« Vingt ans : c’est en moyenne l’espérance de vie perdue par les sujets ayant une dépendance à l’alcool », a rappelé le Pr Pascal Perney. « Les malades d’alcool ont un aspect physique fatigué, des compétences réduites lors des tests cognitifs et, à l’IRM, une atrophie cortico-sous-corticale, toutefois réversible, visible dès l’âge de 40 ans. »
Les conséquences délétères à court terme concernent toutes les sphères de la vie quotidienne, familiale, professionnelle, sociale. L’alcool est à l’origine de 60 % des noyades et des brûlures, et se trouve impliqué dans 40 % des suicides et des accidents mortels. À long terme, il est la cause directe de plus de 60 maladies et contribue au développement de quelque 200 affections.
Identifier les coaddictions
La consommation excessive d’alcool est souvent associée à d’autres addictions : tabagisme dans 90 % des cas, cannabis dans 20 % des cas.
Ces chiffres soulignent l’importance du dépistage systématique de l’abus et de la dépendance à l’alcool et ce, dès le plus jeune âge.
Le médecin généraliste est en première ligne. La consommation d’alcool est évaluée en « verres standard » ; elle est considérée comme excessive si elle est› 21 verres/semaine chez l’homme et› 14 verres/semaine chez la femme, ou en cas de consommation de plus de 5 verres en moins de 2 heures lors d’une seule occasion.
« Plus un sujet boit une grande quantité d’alcool en un laps de temps court, plus il est à risque de comportement violent et de dépendance », a souligné le Pr Perney.
Le médecin généraliste, légitime pour parler d’alcool
Le repérage d’une consommation à risque devrait idéalement être effectué une fois par an. Les patients n’en parlent pas spontanément à leur médecin (7 % des cas seulement), mais les enquêtes montrent qu’ils le considèrent comme légitime pour parler d’alcool. Les conseils donnés par les médecins sont volontiers acceptés et les patients déclarent bien souvent être soulagés que ce problème ait été abordé en consultation.
L’Audit-C est un questionnaire très utile pour détecter rapidement les sujets à risque de dépendance à l’alcool. Il comporte trois questions : nombre de fois par mois ou semaine où le sujet consomme de l’alcool ; nombre de verres absorbés les jours où il boit ; nombre de fois par mois ou semaine où le sujet boit plus de 6 verres standard en une occasion. Il peut être pratiqué très simplement et rapidement en consultation.

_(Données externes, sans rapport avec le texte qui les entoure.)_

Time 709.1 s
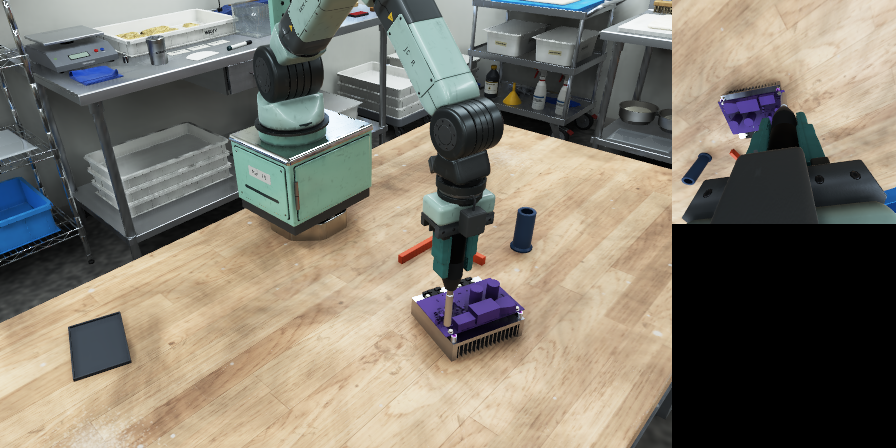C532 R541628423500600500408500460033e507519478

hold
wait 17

Le simple fait d’aborder le sujet en consultation permet déjà à certains patients de prendre conscience du caractère excessif de leur consommation et les pousse parfois à la réduire. Une intervention motivationnelle – analyse des préoccupations du patient, inquiétudes sur son état de santé et son lien avec l’alcool… – est réalisée par le médecin généraliste.

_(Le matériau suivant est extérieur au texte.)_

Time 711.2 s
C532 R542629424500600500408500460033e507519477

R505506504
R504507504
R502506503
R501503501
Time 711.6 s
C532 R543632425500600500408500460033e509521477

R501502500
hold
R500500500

Réduire la consommation, un objectif reconnu
La prise en charge peut se fonder sur la réduction de la consommation ou sur le sevrage total. La réduction est aujourd’hui un objectif reconnu. En effet, il est établi que la relation entre le risque de décès et la consommation suit une courbe quasi exponentielle. Et, chez un gros buveur, passer de 12 à 8 verres par jour aura un impact très marqué sur le risque de décès.
Si l’abstinence reste l’objectif idéal à long terme, le choix entre réduction et arrêt total doit se faire selon les préférences du patient. Les études montrent que la moitié d’entre eux optent pour une réduction et l’autre moitié pour une abstinence.
Le patient doit être soutenu par le médecin avec, par exemple, la tenue d’un agenda de consommation, la valorisation des réussites et des petits succès, la recherche de stratégies concrètes pour résoudre les difficultés…
Si cela ne suffit pas à aider le patient à réduire sa consommation pendant une quinzaine de jours, un médicament d’appoint peut être proposé : nalméfène en première intention, baclofène en deuxième intention, en respectant la posologie, les modalités d’administration et les contre-indications.
Si l’objectif fixé est l’abstinence, un médicament d’aide au maintien de cette dernière est prescrit dès l’obtention du sevrage : acamprosate ou naltrexone en première intention ; baclofène ou disulfirame en deuxième intention, là encore en respectant les modalités d’utilisation.